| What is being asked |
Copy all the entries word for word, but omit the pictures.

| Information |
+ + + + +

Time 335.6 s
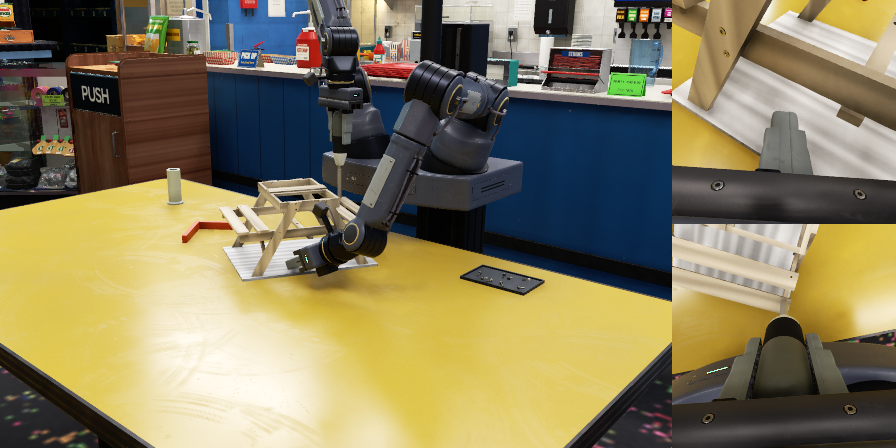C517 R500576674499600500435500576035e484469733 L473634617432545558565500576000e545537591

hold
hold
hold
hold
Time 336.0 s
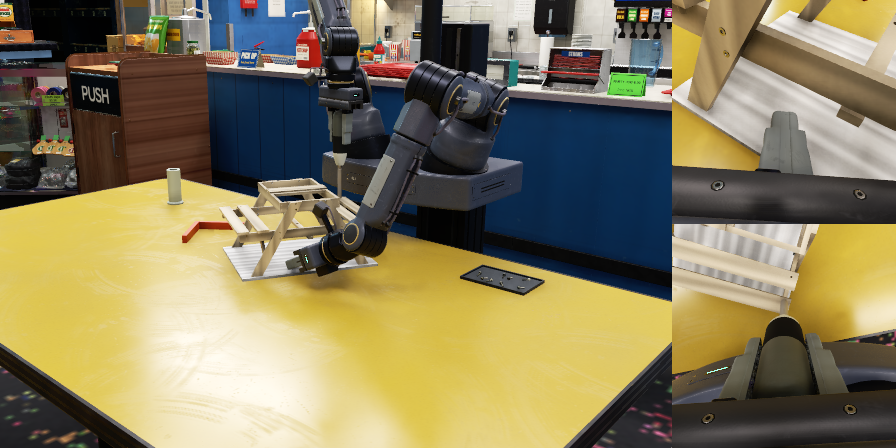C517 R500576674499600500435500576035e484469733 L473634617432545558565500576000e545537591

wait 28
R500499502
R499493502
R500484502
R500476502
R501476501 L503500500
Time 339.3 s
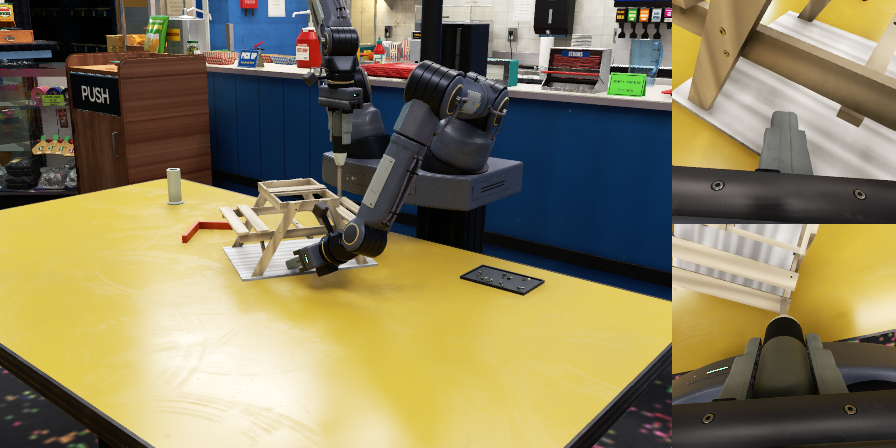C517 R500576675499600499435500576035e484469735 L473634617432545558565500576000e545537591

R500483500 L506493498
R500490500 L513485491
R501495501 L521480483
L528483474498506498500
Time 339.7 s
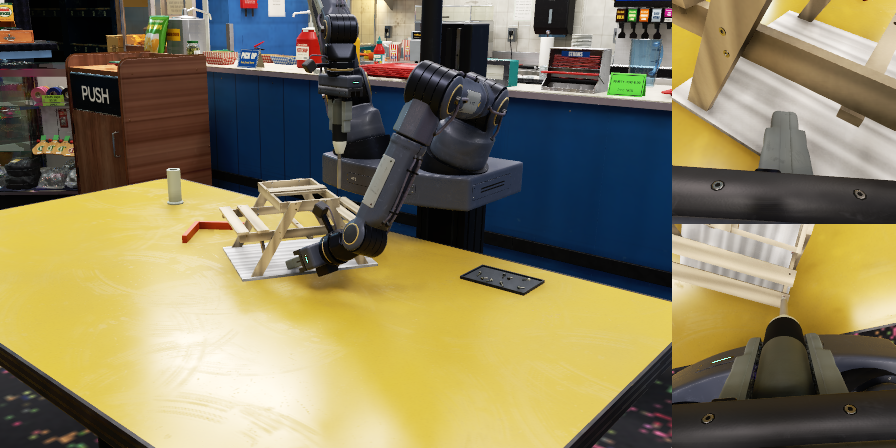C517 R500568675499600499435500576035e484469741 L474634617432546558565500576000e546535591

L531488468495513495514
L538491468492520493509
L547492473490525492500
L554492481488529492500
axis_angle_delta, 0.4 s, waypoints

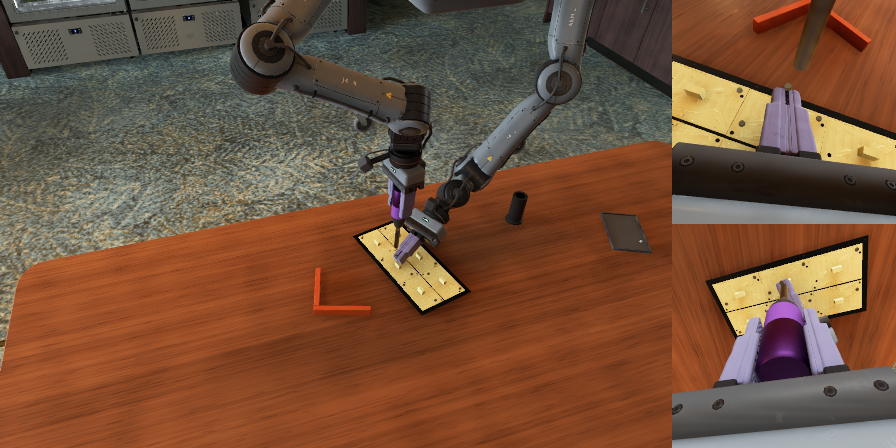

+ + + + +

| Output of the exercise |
Time 335.6 s
C517 R500576674499600500435500576035e484469733 L473634617432545558565500576000e545537591

hold
hold
hold
hold
Time 336.0 s
C517 R500576674499600500435500576035e484469733 L473634617432545558565500576000e545537591

wait 28
R500499502
R499493502
R500484502
R500476502
R501476501 L503500500
Time 339.3 s
C517 R500576675499600499435500576035e484469735 L473634617432545558565500576000e545537591

R500483500 L506493498
R500490500 L513485491
R501495501 L521480483
L528483474498506498500
Time 339.7 s
C517 R500568675499600499435500576035e484469741 L474634617432546558565500576000e546535591

L531488468495513495514
L538491468492520493509
L547492473490525492500
L554492481488529492500
axis_angle_delta, 0.4 s, waypoints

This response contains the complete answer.